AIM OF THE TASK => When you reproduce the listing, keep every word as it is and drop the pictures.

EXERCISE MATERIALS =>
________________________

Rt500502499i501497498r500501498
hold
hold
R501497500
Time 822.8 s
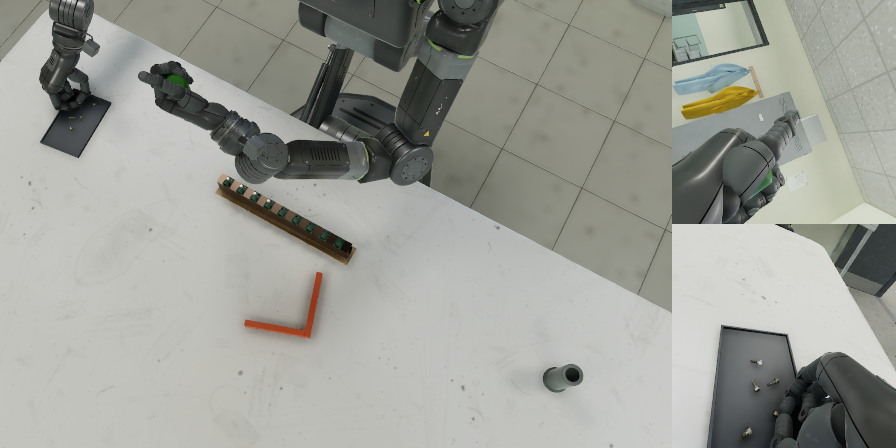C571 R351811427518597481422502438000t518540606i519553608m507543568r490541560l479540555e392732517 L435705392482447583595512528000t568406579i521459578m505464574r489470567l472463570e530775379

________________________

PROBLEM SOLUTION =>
Rt500502499i501497498r500501498
hold
hold
R501497500
Time 822.8 s
C571 R351811427518597481422502438000t518540606i519553608m507543568r490541560l479540555e392732517 L435705392482447583595512528000t568406579i521459578m505464574r489470567l472463570e530775379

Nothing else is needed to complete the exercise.